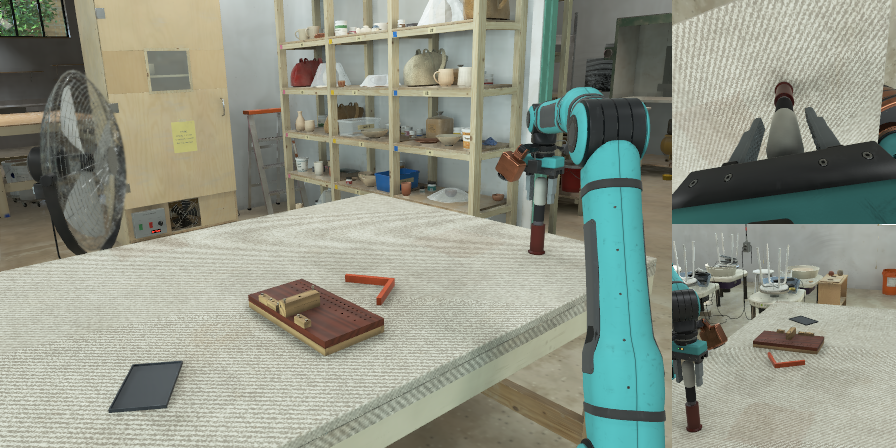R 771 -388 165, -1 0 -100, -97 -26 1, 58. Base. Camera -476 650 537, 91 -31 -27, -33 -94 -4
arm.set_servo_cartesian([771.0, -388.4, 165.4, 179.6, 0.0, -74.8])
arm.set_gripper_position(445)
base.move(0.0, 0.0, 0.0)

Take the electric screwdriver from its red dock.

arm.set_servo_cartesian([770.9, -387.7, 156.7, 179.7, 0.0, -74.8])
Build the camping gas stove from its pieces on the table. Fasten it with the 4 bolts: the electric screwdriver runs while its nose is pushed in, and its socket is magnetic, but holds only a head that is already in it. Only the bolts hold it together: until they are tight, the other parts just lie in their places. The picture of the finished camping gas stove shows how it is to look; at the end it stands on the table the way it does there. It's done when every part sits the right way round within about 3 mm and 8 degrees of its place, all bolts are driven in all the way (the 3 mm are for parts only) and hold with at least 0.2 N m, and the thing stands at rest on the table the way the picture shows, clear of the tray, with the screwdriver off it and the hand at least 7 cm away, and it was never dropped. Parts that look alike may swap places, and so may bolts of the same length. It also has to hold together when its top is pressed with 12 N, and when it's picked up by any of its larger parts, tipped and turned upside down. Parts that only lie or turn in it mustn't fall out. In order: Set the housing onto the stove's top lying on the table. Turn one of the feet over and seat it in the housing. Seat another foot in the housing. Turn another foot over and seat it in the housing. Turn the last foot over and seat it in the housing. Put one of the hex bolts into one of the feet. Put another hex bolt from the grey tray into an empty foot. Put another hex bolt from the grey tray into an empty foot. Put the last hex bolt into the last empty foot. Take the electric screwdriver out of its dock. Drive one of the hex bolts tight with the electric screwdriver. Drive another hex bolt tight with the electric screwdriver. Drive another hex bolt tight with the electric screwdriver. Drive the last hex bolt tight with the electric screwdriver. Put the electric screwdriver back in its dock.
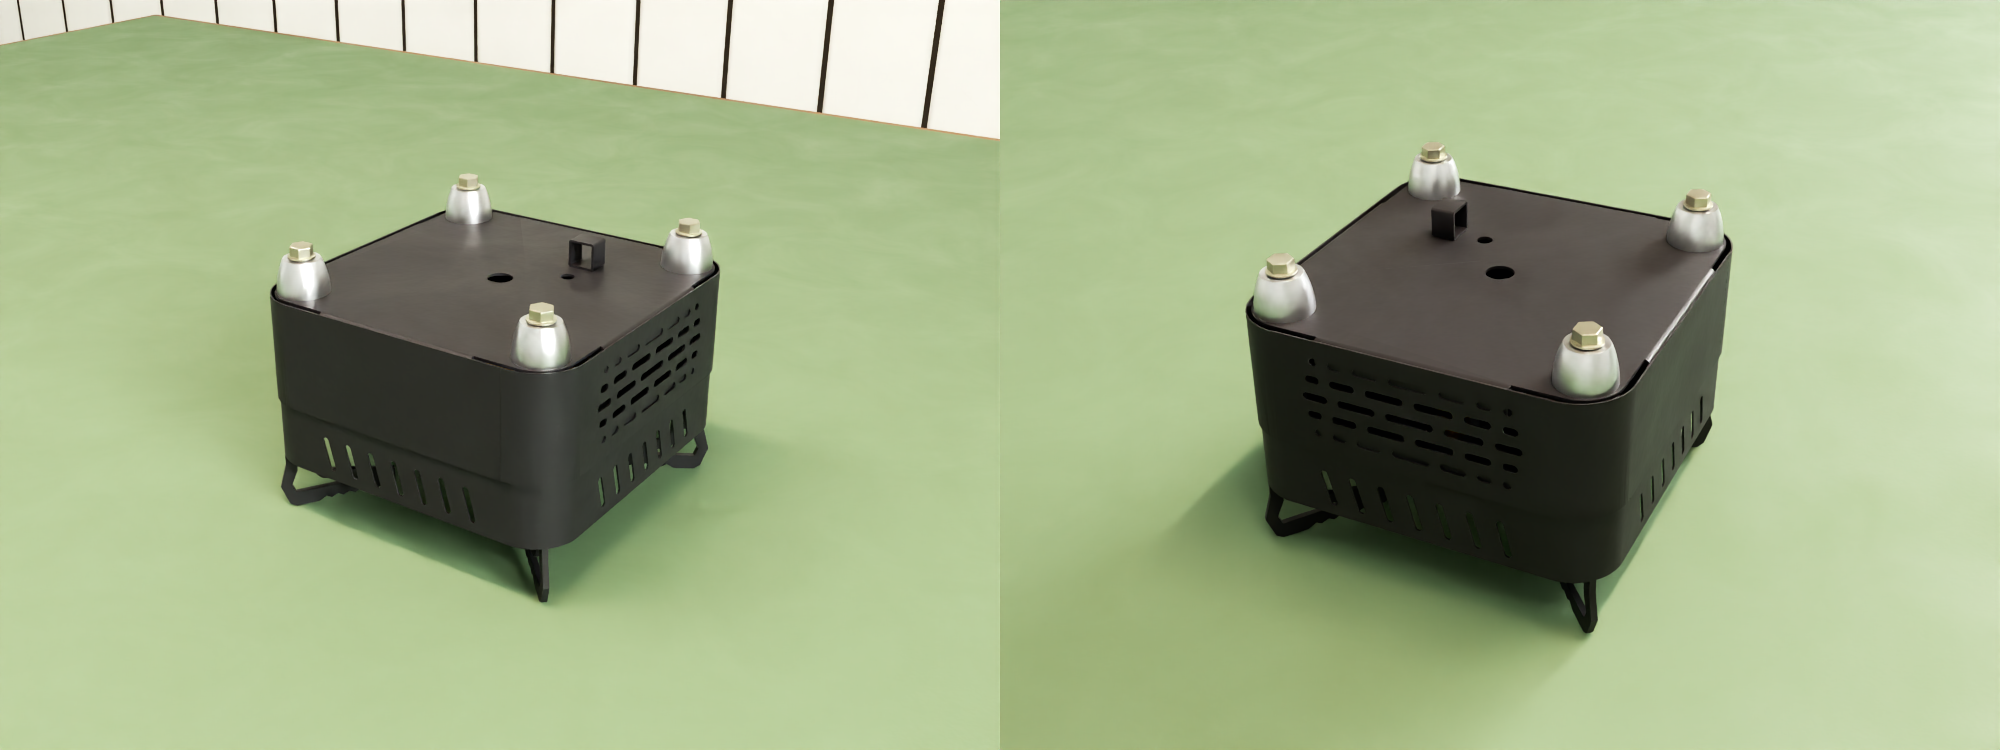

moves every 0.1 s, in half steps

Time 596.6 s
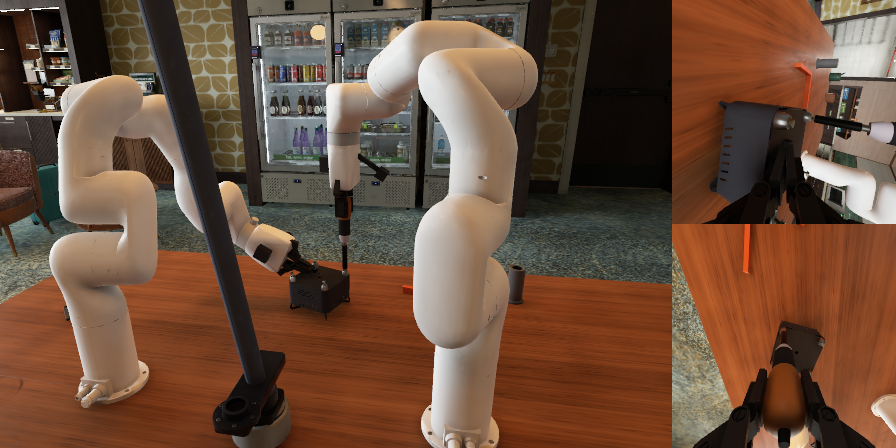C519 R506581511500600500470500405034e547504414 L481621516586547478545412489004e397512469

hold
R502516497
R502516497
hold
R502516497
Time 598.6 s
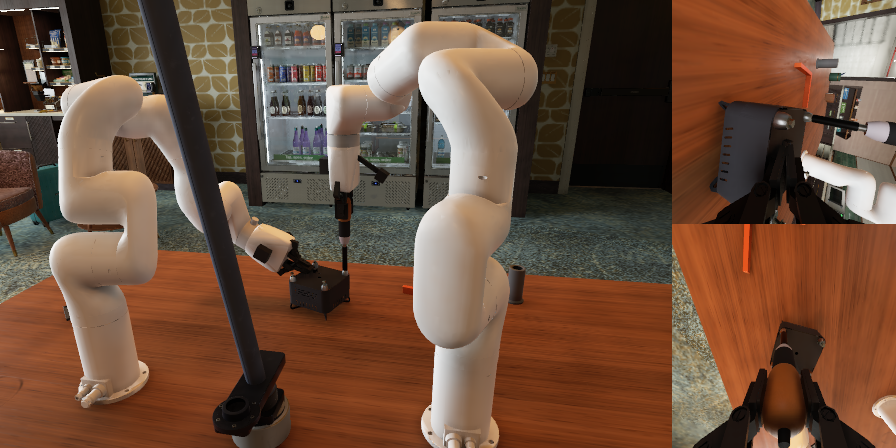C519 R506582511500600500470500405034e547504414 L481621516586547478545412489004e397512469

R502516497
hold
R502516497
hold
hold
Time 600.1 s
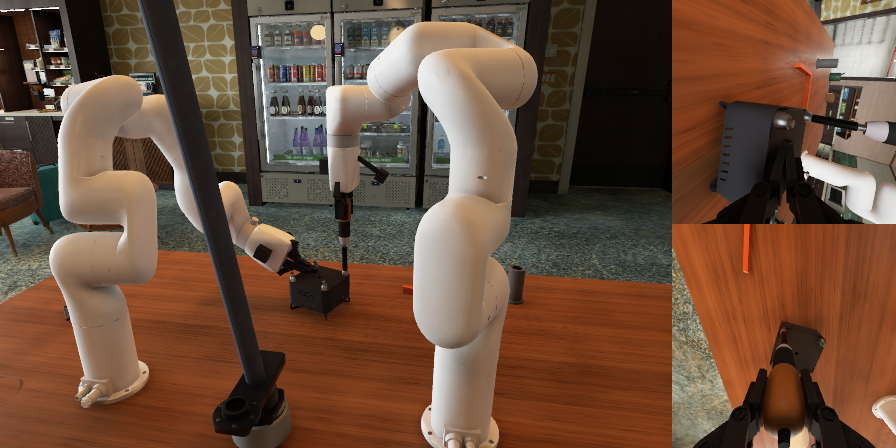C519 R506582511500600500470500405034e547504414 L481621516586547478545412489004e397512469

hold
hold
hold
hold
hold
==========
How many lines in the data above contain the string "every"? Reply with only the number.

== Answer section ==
2